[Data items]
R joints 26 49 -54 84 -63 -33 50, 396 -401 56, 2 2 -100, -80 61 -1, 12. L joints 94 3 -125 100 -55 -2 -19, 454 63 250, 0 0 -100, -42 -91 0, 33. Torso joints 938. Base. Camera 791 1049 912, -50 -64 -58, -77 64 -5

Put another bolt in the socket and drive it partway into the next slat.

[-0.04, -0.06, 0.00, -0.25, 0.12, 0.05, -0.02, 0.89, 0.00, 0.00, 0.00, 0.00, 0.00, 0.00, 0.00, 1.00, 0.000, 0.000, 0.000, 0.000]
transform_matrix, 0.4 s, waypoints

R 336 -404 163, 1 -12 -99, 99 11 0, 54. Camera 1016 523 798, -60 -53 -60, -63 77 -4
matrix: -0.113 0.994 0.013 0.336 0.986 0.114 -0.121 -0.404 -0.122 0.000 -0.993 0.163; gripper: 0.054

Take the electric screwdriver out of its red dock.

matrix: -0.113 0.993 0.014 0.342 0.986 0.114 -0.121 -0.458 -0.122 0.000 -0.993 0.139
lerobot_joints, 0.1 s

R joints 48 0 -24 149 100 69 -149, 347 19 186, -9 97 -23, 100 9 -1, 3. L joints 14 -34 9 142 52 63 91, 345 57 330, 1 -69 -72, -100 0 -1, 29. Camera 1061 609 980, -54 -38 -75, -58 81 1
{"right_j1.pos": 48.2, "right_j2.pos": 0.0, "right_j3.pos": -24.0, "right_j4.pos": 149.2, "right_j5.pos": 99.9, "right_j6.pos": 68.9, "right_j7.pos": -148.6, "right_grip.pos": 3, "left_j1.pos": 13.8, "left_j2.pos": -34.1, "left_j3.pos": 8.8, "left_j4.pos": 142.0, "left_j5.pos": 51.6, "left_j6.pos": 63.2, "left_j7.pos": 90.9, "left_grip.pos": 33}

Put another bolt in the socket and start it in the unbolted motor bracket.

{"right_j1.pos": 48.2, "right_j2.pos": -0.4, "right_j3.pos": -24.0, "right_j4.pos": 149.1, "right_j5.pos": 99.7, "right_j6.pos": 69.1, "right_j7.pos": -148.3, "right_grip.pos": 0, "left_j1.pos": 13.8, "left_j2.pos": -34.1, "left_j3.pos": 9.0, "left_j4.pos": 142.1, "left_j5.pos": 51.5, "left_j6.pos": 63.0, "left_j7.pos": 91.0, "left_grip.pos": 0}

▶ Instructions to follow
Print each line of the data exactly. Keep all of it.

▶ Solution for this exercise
R joints 26 49 -54 84 -63 -33 50, 396 -401 56, 2 2 -100, -80 61 -1, 12. L joints 94 3 -125 100 -55 -2 -19, 454 63 250, 0 0 -100, -42 -91 0, 33. Torso joints 938. Base. Camera 791 1049 912, -50 -64 -58, -77 64 -5

Put another bolt in the socket and drive it partway into the next slat.

[-0.04, -0.06, 0.00, -0.25, 0.12, 0.05, -0.02, 0.89, 0.00, 0.00, 0.00, 0.00, 0.00, 0.00, 0.00, 1.00, 0.000, 0.000, 0.000, 0.000]
transform_matrix, 0.4 s, waypoints

R 336 -404 163, 1 -12 -99, 99 11 0, 54. Camera 1016 523 798, -60 -53 -60, -63 77 -4
matrix: -0.113 0.994 0.013 0.336 0.986 0.114 -0.121 -0.404 -0.122 0.000 -0.993 0.163; gripper: 0.054

Take the electric screwdriver out of its red dock.

matrix: -0.113 0.993 0.014 0.342 0.986 0.114 -0.121 -0.458 -0.122 0.000 -0.993 0.139
lerobot_joints, 0.1 s

R joints 48 0 -24 149 100 69 -149, 347 19 186, -9 97 -23, 100 9 -1, 3. L joints 14 -34 9 142 52 63 91, 345 57 330, 1 -69 -72, -100 0 -1, 29. Camera 1061 609 980, -54 -38 -75, -58 81 1
{"right_j1.pos": 48.2, "right_j2.pos": 0.0, "right_j3.pos": -24.0, "right_j4.pos": 149.2, "right_j5.pos": 99.9, "right_j6.pos": 68.9, "right_j7.pos": -148.6, "right_grip.pos": 3, "left_j1.pos": 13.8, "left_j2.pos": -34.1, "left_j3.pos": 8.8, "left_j4.pos": 142.0, "left_j5.pos": 51.6, "left_j6.pos": 63.2, "left_j7.pos": 90.9, "left_grip.pos": 33}

Put another bolt in the socket and start it in the unbolted motor bracket.

{"right_j1.pos": 48.2, "right_j2.pos": -0.4, "right_j3.pos": -24.0, "right_j4.pos": 149.1, "right_j5.pos": 99.7, "right_j6.pos": 69.1, "right_j7.pos": -148.3, "right_grip.pos": 0, "left_j1.pos": 13.8, "left_j2.pos": -34.1, "left_j3.pos": 9.0, "left_j4.pos": 142.1, "left_j5.pos": 51.5, "left_j6.pos": 63.0, "left_j7.pos": 91.0, "left_grip.pos": 0}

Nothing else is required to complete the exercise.